The Children's Book - A. S. Byatt [57]
He liked collecting things. He had a bag of dead insects and a bag of special twigs and a bag of glass marbles, and a bag of personal pebbles, which were the collection he most loved. He knew them all, their knobs and smooth surfaces and rough places. Most of all he loved a piece of white limestone with a hole running through it, a self-bored stone he had found in the shrubbery. He would put it to his eye and say he could see things through it that were invisible. He said he saw little women trotting about on the draining board. He said he saw his mother’s hair full of spiders spinning long threads to make her a veil. He said he saw a mouse holding out a hank of gold thread on the ends of its tiny paws, for another mouse to wind into a golden ball.
There came a day when Mother Goose was particularly tired, and particularly sad, for she had received a letter in the post, and thought it might be news of her husband, but found that it was after all a forgotten coal bill. She was making pastry, to make a big pie for the children’s supper, with a little meat eked out with a lot of vegetables and herbs. It happened that the only child in the kitchen was Pig, as all the others were at school, or running errands, or playing with friends, or taking naps if they were little. Pig was playing with his marbles and pebbles, by the fender in front of the range. Mother Goose was suspicious because he was so quiet. She knew she ought to be pleased that he was quietly playing, but she was unhappy, and she was right to be unhappy, of course. She sifted the flour and fat through her fingers, and heard a faint clicking sound. She said, without looking round, “What are you doing, little Pig?”
“Playing at marbles,” said Pig. “The marble army is fighting the pebble army. The marbles is quicker and the pebbles is thicker.”
“You mustn’t let them roll around the kitchen floor,” said Mother Goose. “It’s dangerous.”
Pig didn’t reply. She was always saying things were dangerous, and no harm had ever come to him. When she turned back to her flour he sent out an advance party of marbles, the little green and rose ones he called “punies,” and they scattered satisfactorily round the hearth. The pebbles had to go after them. They made a solid formation in a square, and then, click, clack, crunch, they flew into the punies, and there was mayhem. Pig sent out a platoon of brown marbles, in support of the little ones, and the pebbles responded with a furious assault.
Mother Goose turned round. She said “I told you not to let them roll on the floor,” and Pig was startled, and dropped the whole bag of marbles, which went every which way. He started to scramble away to hide behind the coal-scuttle, for he saw he would be smacked, and he ground his knee on a marble, which hurt, and caused him to see that it was a bit dangerous.
Mother Goose came across the kitchen, intending to grab Pig by the ear and spank him. But she slipped on a rolling clutch of marbles and pebbles, and fell with a crash, knocking over the pastry-bowl as she fell. Her hair came unpinned and she hit her head on a table-leg and hurt her cheek and blacked her eye. Her hair was full of flour and her cheek was bloody, and she glared at Pig, she did glare. Pig decided she looked funny. It was better than deciding she looked frightening, though in fact she did look a bit like a wild witch. He laughed.

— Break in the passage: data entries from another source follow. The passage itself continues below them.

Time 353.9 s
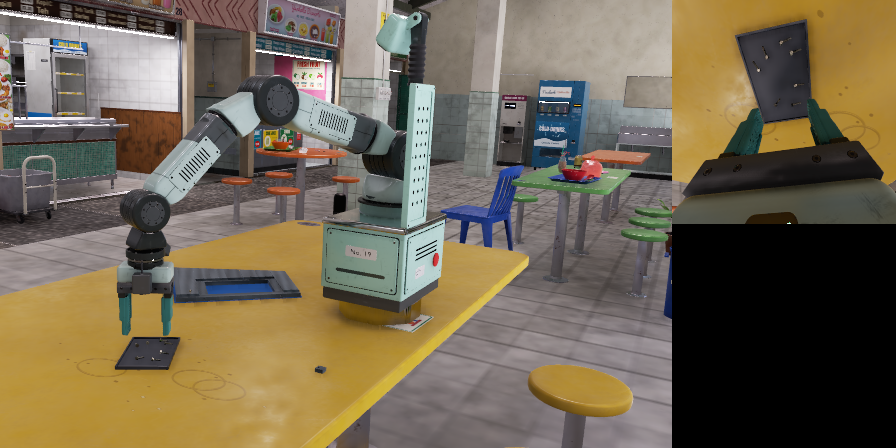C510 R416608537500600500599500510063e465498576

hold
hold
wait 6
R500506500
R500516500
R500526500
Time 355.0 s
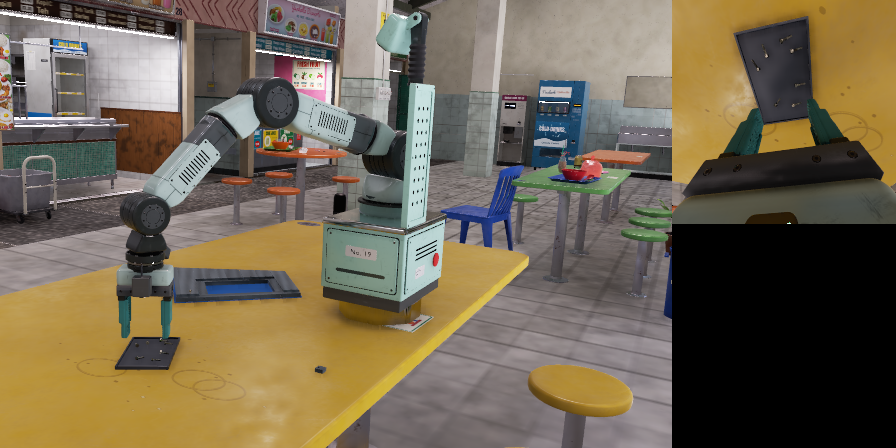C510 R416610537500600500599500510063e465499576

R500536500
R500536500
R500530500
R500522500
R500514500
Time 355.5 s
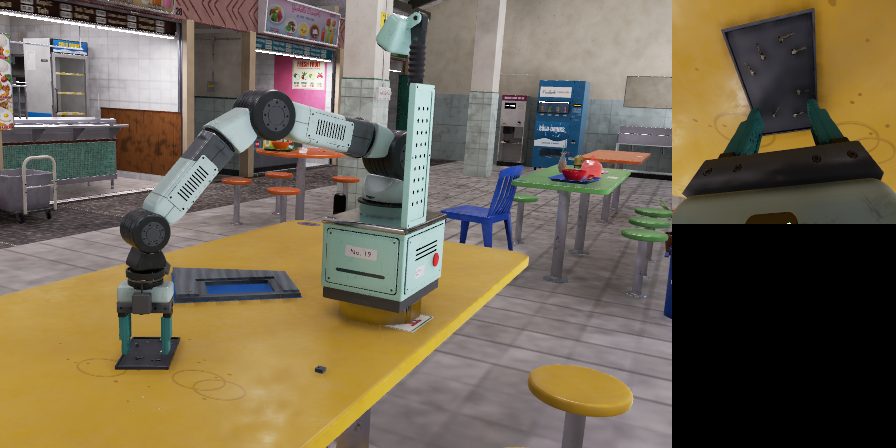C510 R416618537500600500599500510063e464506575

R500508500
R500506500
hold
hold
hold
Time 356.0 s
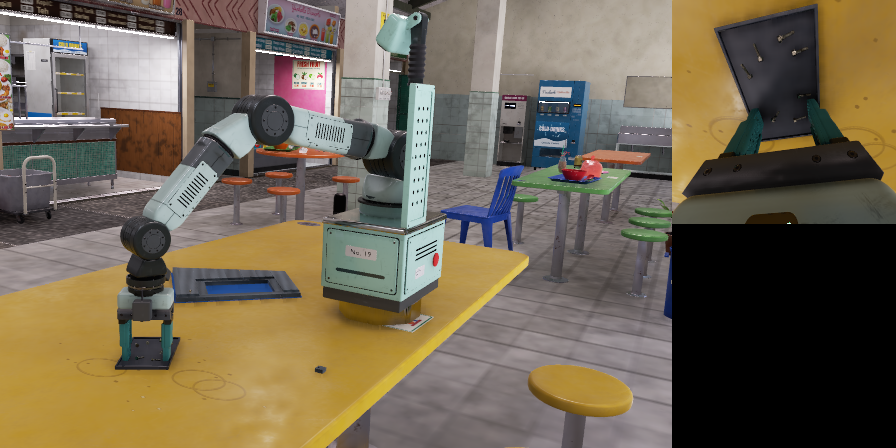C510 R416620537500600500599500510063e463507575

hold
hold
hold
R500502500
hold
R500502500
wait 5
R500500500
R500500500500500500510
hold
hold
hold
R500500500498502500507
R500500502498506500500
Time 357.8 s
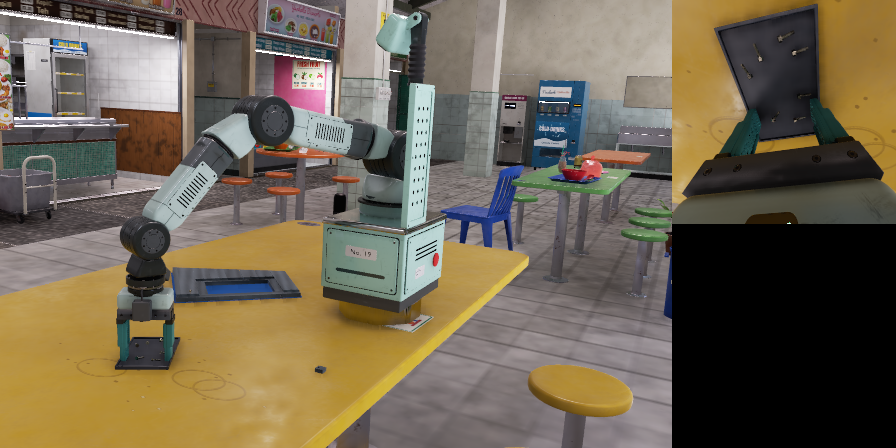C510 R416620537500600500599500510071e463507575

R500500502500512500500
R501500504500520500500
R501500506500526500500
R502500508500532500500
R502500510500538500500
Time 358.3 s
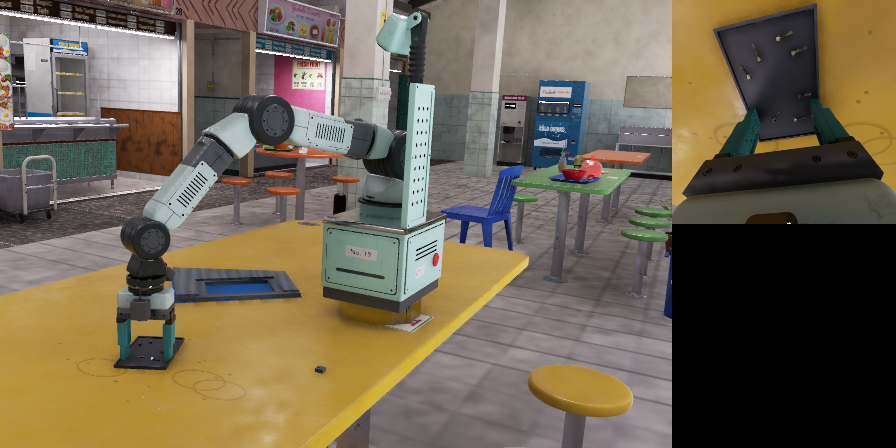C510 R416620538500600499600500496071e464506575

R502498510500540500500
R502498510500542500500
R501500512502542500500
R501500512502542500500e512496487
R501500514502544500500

“That’s enough,” said Mother Goose. She began to gather up the pebbles and marbles and throw them into the waste basket. Pig shouted “Don’t” and Mother Goose said
“I have had enough of you. Go out into the shrubbery and don’t come back.”
Pig felt that the whole kitchen was turning round and round like the coils of smoky glass inside the see-through glass of the big alm-marbles. He snatched at his self-bored stone—he couldn’t save any of the others—and scrambled to his feet, and ran out of the kitchen door. He pulled it shut after him as best he could—he wasn’t tall enough to reach the latch.